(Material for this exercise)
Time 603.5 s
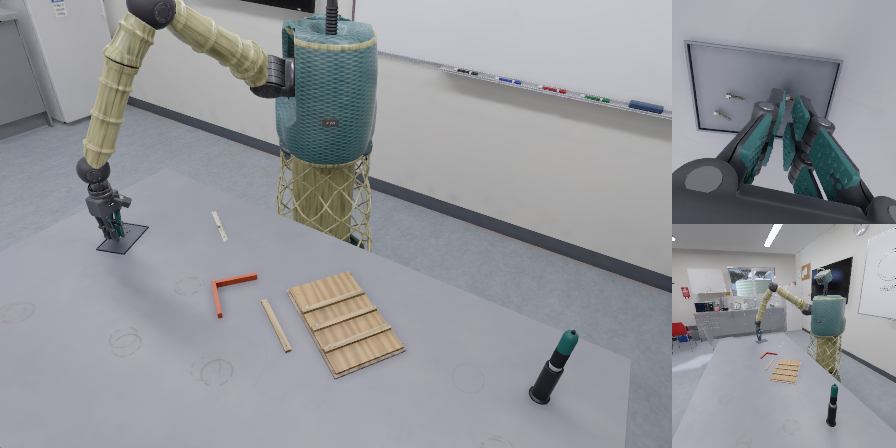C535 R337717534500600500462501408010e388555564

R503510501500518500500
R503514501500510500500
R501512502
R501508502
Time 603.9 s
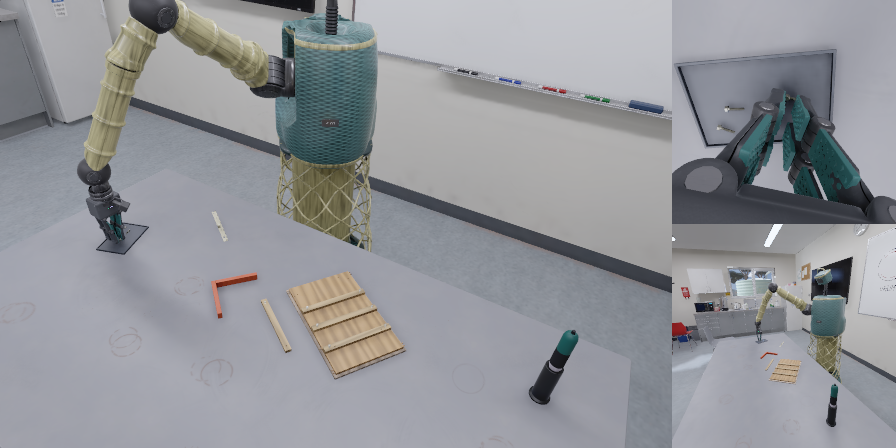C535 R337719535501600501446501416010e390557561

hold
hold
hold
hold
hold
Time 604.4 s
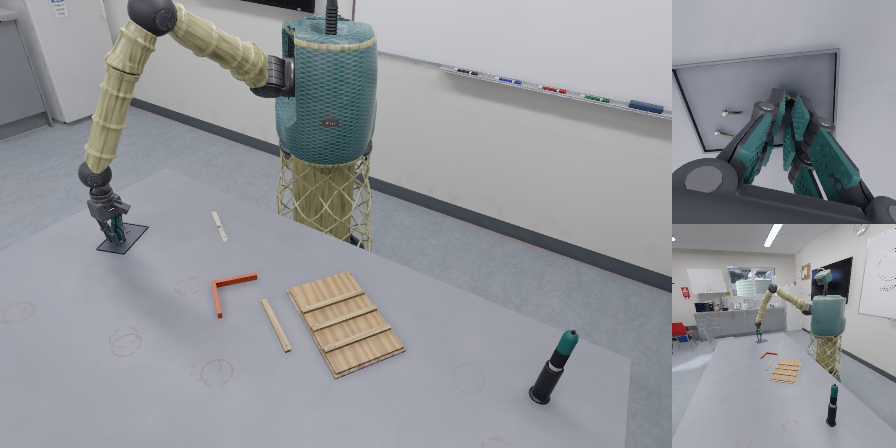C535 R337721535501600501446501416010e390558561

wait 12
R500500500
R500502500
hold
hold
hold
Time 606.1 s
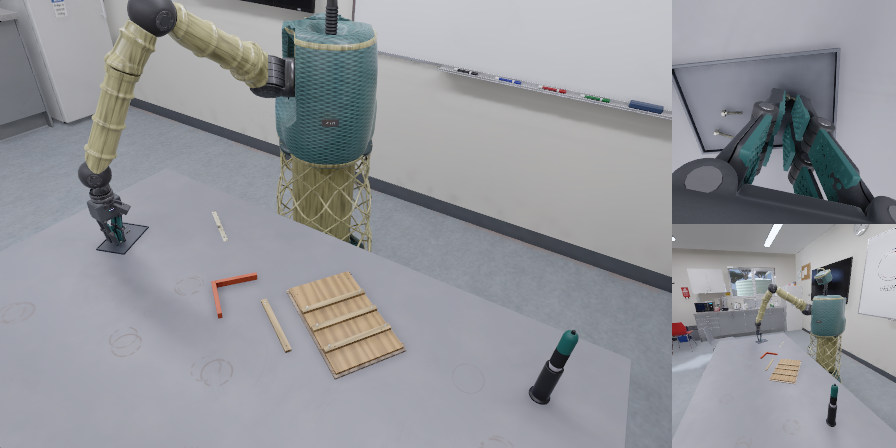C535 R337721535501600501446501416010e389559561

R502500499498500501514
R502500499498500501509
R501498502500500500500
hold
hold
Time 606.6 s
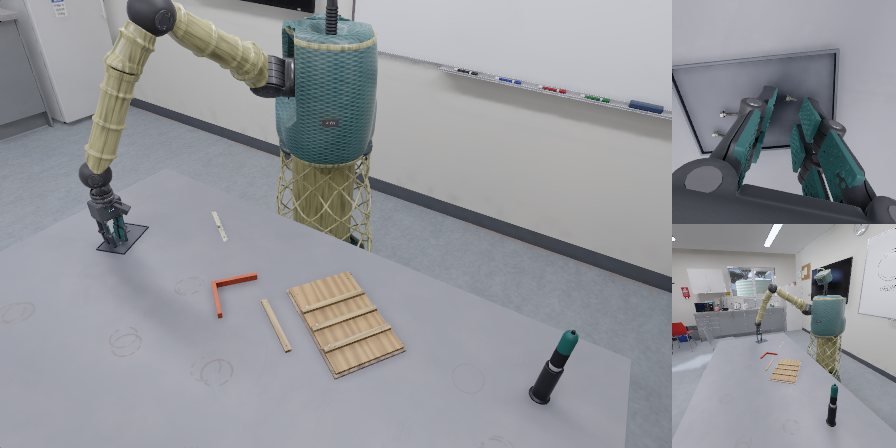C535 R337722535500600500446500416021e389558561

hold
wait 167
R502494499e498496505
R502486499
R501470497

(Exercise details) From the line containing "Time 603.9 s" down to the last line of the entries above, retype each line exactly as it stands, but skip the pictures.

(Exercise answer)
Time 603.9 s
C535 R337719535501600501446501416010e390557561

hold
hold
hold
hold
hold
Time 604.4 s
C535 R337721535501600501446501416010e390558561

wait 12
R500500500
R500502500
hold
hold
hold
Time 606.1 s
C535 R337721535501600501446501416010e389559561

R502500499498500501514
R502500499498500501509
R501498502500500500500
hold
hold
Time 606.6 s
C535 R337722535500600500446500416021e389558561

hold
wait 167
R502494499e498496505
R502486499
R501470497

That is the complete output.